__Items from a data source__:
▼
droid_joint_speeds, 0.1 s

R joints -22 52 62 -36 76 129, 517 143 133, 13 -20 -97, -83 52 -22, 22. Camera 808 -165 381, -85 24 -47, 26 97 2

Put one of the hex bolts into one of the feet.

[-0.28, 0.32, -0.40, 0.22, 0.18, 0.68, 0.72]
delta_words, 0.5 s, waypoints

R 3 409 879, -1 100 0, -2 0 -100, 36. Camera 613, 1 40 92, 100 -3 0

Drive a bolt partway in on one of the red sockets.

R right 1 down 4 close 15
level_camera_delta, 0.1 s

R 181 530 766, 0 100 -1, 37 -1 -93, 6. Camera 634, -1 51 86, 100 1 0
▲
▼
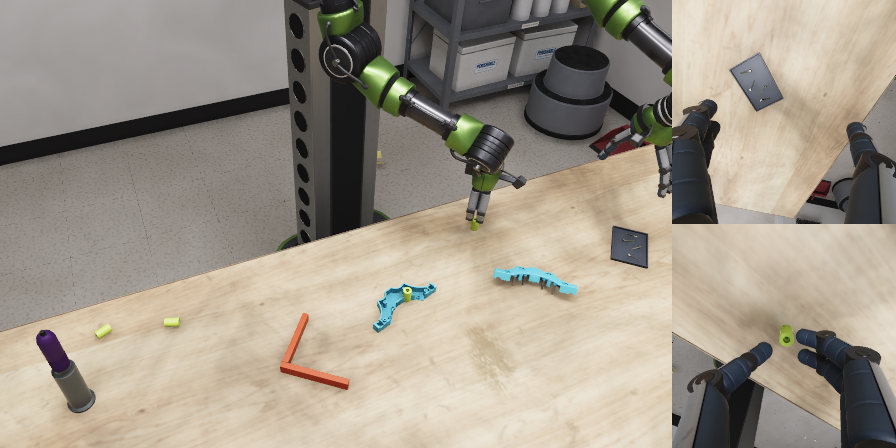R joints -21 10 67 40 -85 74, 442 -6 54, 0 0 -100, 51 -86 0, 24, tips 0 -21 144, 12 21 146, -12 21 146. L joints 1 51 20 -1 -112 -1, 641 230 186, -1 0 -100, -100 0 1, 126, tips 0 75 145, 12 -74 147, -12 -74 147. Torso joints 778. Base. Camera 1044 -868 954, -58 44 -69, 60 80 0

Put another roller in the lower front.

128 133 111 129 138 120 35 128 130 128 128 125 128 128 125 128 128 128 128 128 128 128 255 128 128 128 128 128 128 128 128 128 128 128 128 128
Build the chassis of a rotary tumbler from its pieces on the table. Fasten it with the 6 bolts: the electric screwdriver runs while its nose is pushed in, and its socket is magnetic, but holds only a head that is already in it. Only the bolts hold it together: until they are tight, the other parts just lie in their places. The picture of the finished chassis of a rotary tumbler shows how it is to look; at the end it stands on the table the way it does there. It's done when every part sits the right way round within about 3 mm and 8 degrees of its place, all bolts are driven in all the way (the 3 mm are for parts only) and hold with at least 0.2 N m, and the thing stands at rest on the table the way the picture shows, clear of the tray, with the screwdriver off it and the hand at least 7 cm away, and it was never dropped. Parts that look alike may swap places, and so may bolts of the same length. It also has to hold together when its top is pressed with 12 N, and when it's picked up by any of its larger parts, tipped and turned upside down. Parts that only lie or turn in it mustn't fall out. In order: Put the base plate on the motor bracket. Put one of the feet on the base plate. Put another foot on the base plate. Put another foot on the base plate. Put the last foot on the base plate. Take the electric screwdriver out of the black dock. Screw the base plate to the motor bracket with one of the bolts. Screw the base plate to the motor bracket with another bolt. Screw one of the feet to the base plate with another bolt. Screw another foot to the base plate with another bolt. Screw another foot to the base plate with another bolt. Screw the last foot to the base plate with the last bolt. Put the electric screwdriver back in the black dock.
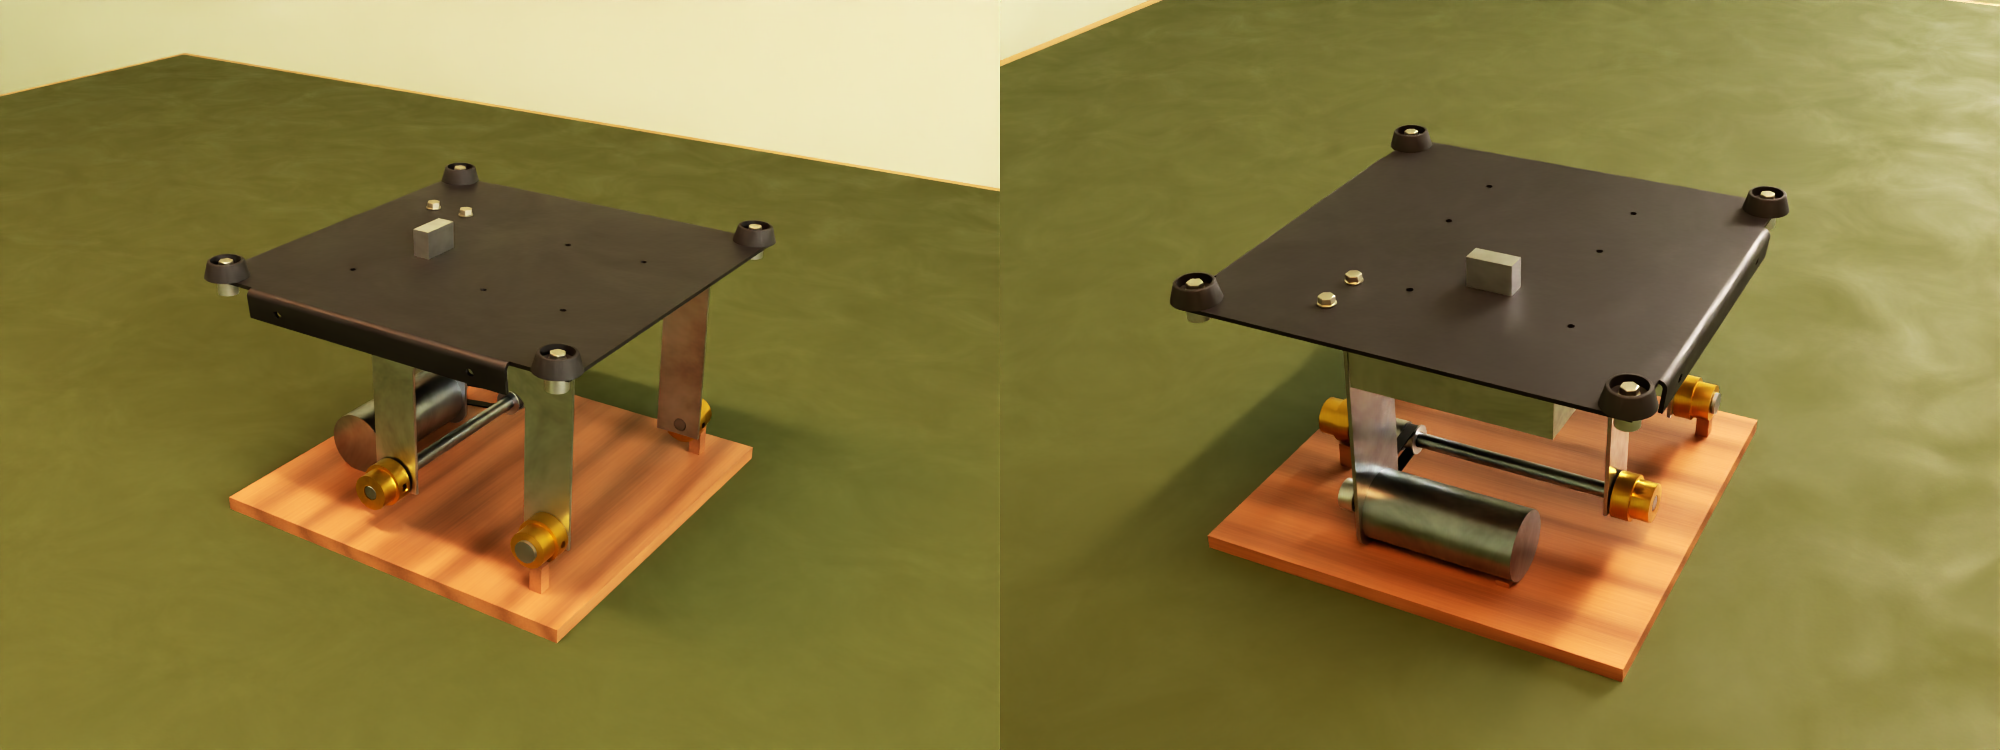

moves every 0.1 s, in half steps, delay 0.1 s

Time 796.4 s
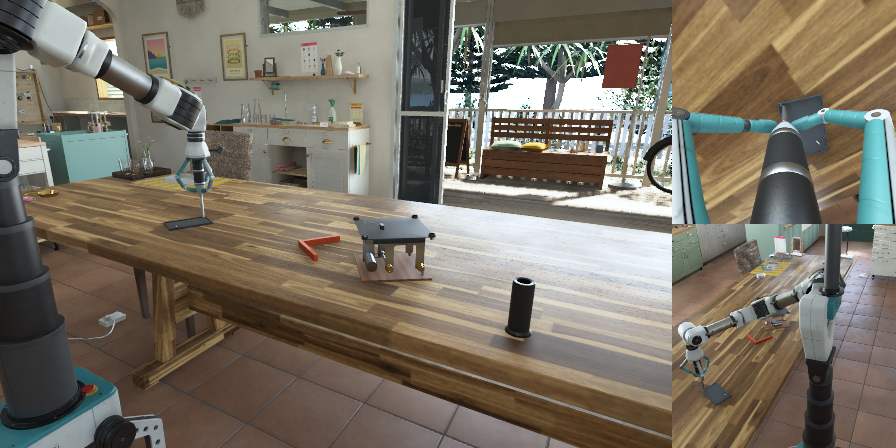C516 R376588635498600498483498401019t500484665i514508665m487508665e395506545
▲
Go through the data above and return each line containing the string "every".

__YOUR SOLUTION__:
Build the chassis of a rotary tumbler from its pieces on the table. Fasten it with the 6 bolts: the electric screwdriver runs while its nose is pushed in, and its socket is magnetic, but holds only a head that is already in it. Only the bolts hold it together: until they are tight, the other parts just lie in their places. The picture of the finished chassis of a rotary tumbler shows how it is to look; at the end it stands on the table the way it does there. It's done when every part sits the right way round within about 3 mm and 8 degrees of its place, all bolts are driven in all the way (the 3 mm are for parts only) and hold with at least 0.2 N m, and the thing stands at rest on the table the way the picture shows, clear of the tray, with the screwdriver off it and the hand at least 7 cm away, and it was never dropped. Parts that look alike may swap places, and so may bolts of the same length. It also has to hold together when its top is pressed with 12 N, and when it's picked up by any of its larger parts, tipped and turned upside down. Parts that only lie or turn in it mustn't fall out. In order: Put the base plate on the motor bracket. Put one of the feet on the base plate. Put another foot on the base plate. Put another foot on the base plate. Put the last foot on the base plate. Take the electric screwdriver out of the black dock. Screw the base plate to the motor bracket with one of the bolts. Screw the base plate to the motor bracket with another bolt. Screw one of the feet to the base plate with another bolt. Screw another foot to the base plate with another bolt. Screw another foot to the base plate with another bolt. Screw the last foot to the base plate with the last bolt. Put the electric screwdriver back in the black dock.
moves every 0.1 s, in half steps, delay 0.1 s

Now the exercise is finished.